Our agency’s biggest mistake was in providing what I thought was a considerate service, sending our clients a monthly update. Instead of reassuring them that we were doing our jobs, it had the opposite effect. Suspicious nitpickers surfaced, demanding a blow-by-blow accounting of our every action. If we had charged office expenses by the month as other agents may, that would be fine. But we just could not spend hours describing how, when, and where we conducted business, without taking precious time from submitting and negotiating with publishers for sales!

Then a month or so later, we received yet another manuscript from our "drop dead" friend.

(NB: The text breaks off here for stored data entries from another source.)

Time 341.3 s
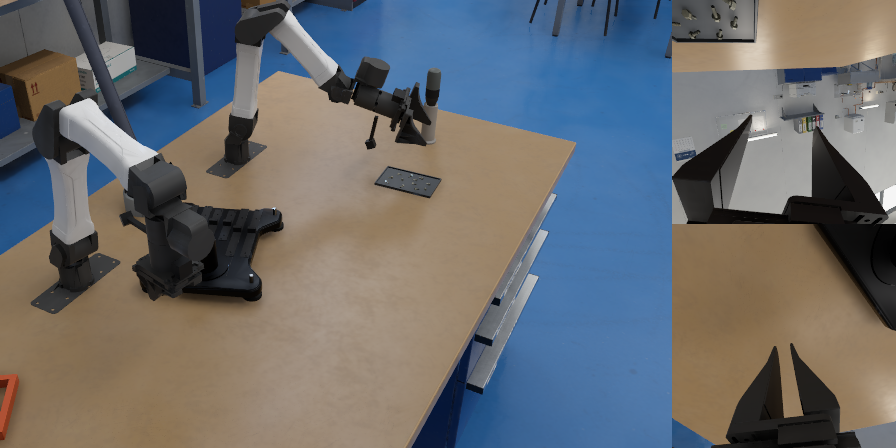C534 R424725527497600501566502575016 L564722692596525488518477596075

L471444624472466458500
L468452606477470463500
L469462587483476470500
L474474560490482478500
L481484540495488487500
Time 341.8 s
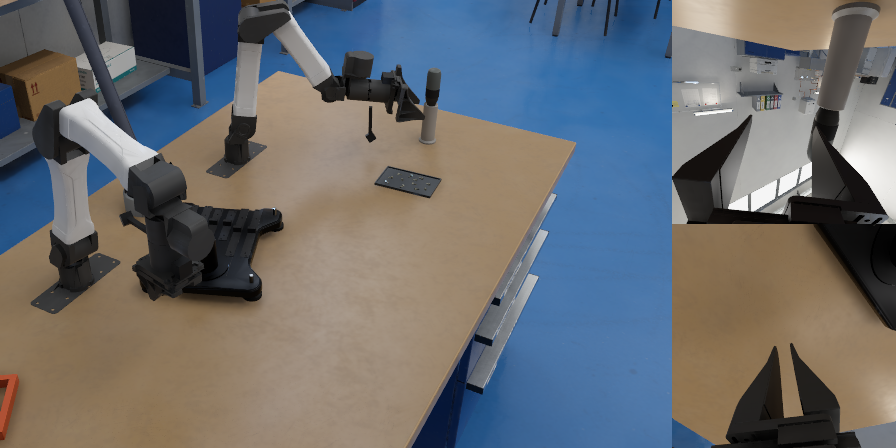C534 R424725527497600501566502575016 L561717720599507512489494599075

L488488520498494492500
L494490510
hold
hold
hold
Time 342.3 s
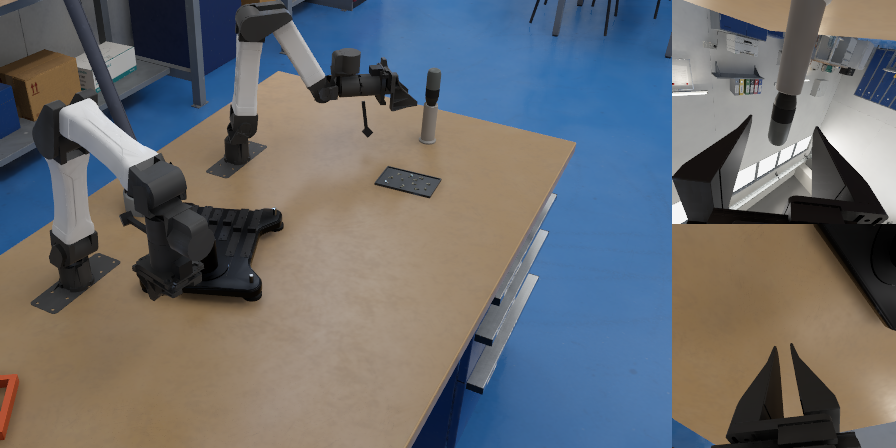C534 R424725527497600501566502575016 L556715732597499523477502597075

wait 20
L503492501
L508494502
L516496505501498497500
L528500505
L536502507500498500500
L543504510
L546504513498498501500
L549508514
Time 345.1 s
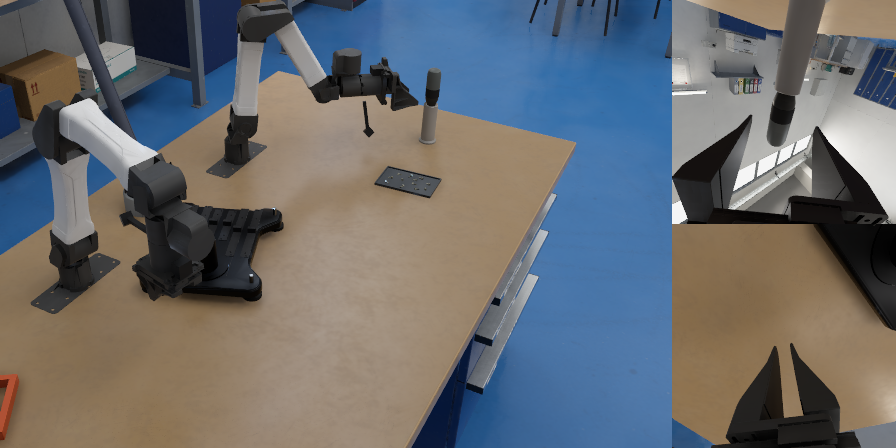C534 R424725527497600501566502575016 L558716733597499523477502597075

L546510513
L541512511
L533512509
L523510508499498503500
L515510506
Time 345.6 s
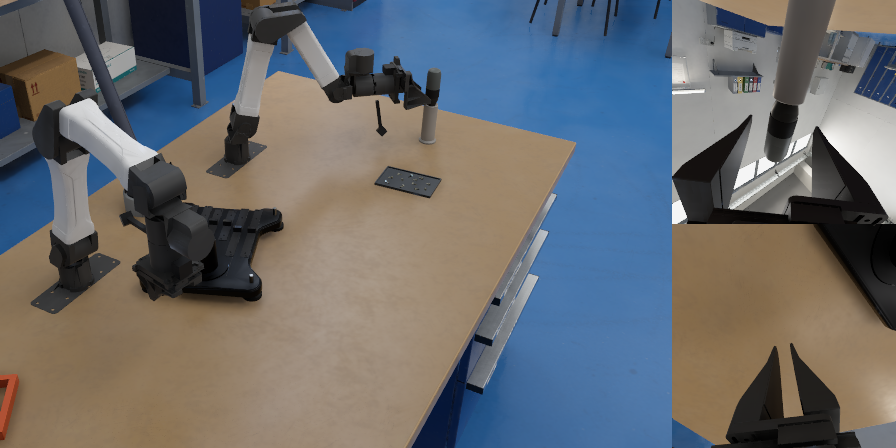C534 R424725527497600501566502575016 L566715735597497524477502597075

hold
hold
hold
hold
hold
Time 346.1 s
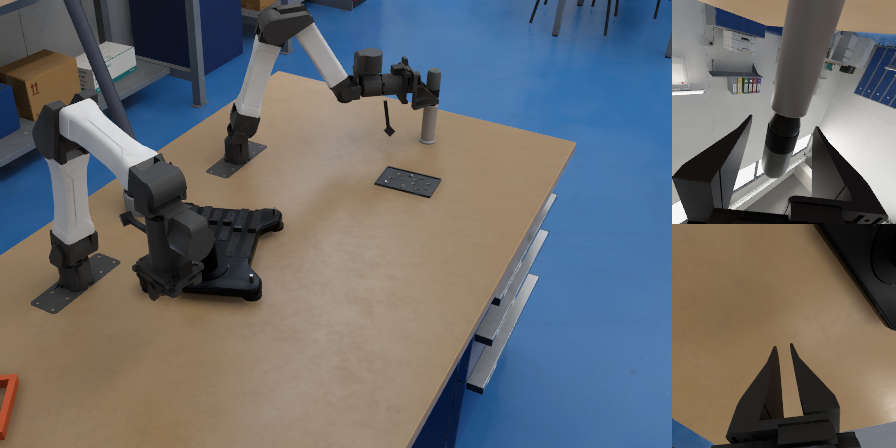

In disbelief, we didn’t even open it; printing "REFUSED" in very large black letters on the front and sending it back. A response quickly arrived with no return address, but the writing was his familiar scrawl. Frustrated and driven to petulance, we filled in his return address, again wrote "REFUSED" on it, and sent it back.

Which brings us full circle. He in turn refused that, and this unopened envelope is now framed and hanging above my now happily empty desk.

There are thousands of excellent books on how to find an agent out there, but it seems from our experience that many do not utilize them. The literary world is a business like any other and should be conducted with dignity and respect, yet in today’s world of immediate e-mail gratification, courtesy and good manners have been swept aside in the literary equivalent of road rage.

Needless to say, I am no longer an agent!